What did @iamcynthiagarcia actually say?
Garcia presented GHK-Cu as the one peptide "you can actually see working when you look in the mirror," describing it as something your body makes naturally but loses with age. She said it "literally switches on the genes for cell regeneration," backed by "40 years of research." She uses it two ways: topically for tone and texture, and via injection for "deeper cellular" effects. Her signature tip is using it before and after microneedling or lasers to speed healing. She closed by offering followers access to her sourcing list in exchange for a comment.
Worth noting: she consistently called it "GHQ CEO" throughout the video, which is a mispronunciation of GHK-Cu (glycine-histidine-lysine copper). Small thing, but if you're recommending injections, getting the name right matters.
Does the science back this up?
More than you might expect for an Instagram peptide recommendation, yes. The foundational research is real, though the injectable claims are less supported than the topical ones.
GHK-Cu was first isolated by Loren Pickart in 1973, which is where the "40 years of research" claim comes from. Pickart and colleagues published extensively on its role in wound healing, collagen synthesis, and skin remodeling. A 2015 review by Pickart and Margolina in The Scientific World Journal documented GHK-Cu's ability to upregulate genes involved in collagen production and tissue repair, including activating TGF-beta pathways. That part checks out.
The gene activation claim also has real backing. A 2012 study by Pickart, Vasquez-Soltero, and Margolina in Organogenesis showed GHK-Cu modulates expression of over 4,000 genes in human fibroblasts, including those tied to anti-inflammatory pathways. Calling this "switching on genes for cell regeneration" is a simplification, but it is not wrong.
Topical efficacy for fine lines and skin texture is supported by several controlled studies. Finkley et al. (2007, Journal of Cosmetic Dermatology) found significant improvement in skin laxity and appearance with topical GHK-Cu vs. placebo over 12 weeks. The periprocedural use case, applying it before and after laser or microneedling, has reasonable mechanistic support given its wound-healing properties, though dedicated clinical trials on this specific protocol are limited.
The injectable use is where the evidence gets thin. Human clinical trial data on injected GHK-Cu for aesthetic purposes is sparse. Most injection data comes from wound-healing contexts, not cosmetic optimization.
What did they get wrong (or right)?
Garcia got the topical case largely right. The collagen and inflammation claims are supported by peer-reviewed literature. Credit where it is due.
What she overstated is the injectable angle.
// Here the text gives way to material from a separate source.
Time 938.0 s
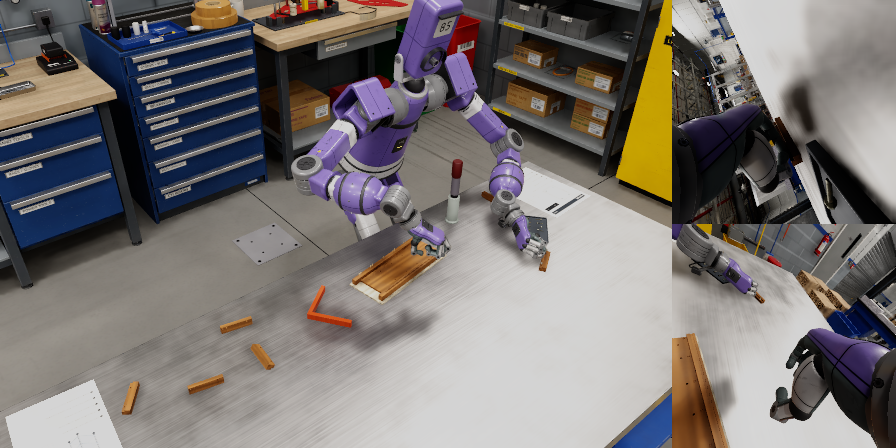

Saying injection reaches "a deeper cellular place that a serum just can't reach" sounds compelling, but there are no robust human RCTs confirming that injected GHK-Cu produces meaningfully better aesthetic outcomes than well-formulated topical products. The bioavailability argument is plausible in theory but unproven in practice for cosmetic endpoints.
The sourcing concern is the biggest red flag here. Offering followers a direct link to where she personally sources injectable peptides is not a neutral act. Compounded and gray-market peptide injectables vary wildly in purity and sterility. Without FDA oversight on those specific products, users have no reliable way to verify what is actually in the vial. Recommending injection protocols for a general Instagram audience, without individualized medical supervision, creates real safety exposure. That part deserves a hard pass regardless of how good the underlying peptide science is.
What should you actually know?
GHK-Cu is one of the better-studied cosmetic peptides, and the topical use case is on solid ground relative to most things promoted on wellness Instagram. If you are interested in it, a reputable topical product from a company that publishes its formulation and third-party testing is a reasonable starting point.
The periprocedural tip, using it around microneedling or laser, is mechanistically plausible and low-risk when applied topically. Some dermatology practices already incorporate GHK-Cu into post-procedure protocols for this reason. If you want to try this, talk to the provider doing the procedure.
Injectable GHK-Cu is a different conversation entirely. Injections require sterile compounding, proper dosing, and a provider who can manage adverse events. Sourcing from a list promoted on Instagram, no matter how well-intentioned the creator is, does not meet that bar. Peptide injections obtained outside a licensed medical provider relationship sit in a regulatory gray zone that carries real risk. Do not take that route based on a social media recommendation.
The broader research on GHK-Cu in longevity contexts, including its apparent effects on oxidative stress and inflammation markers, is genuinely interesting. But interesting early research is not the same as clinical evidence of benefit in healthy people using injections for anti-aging purposes.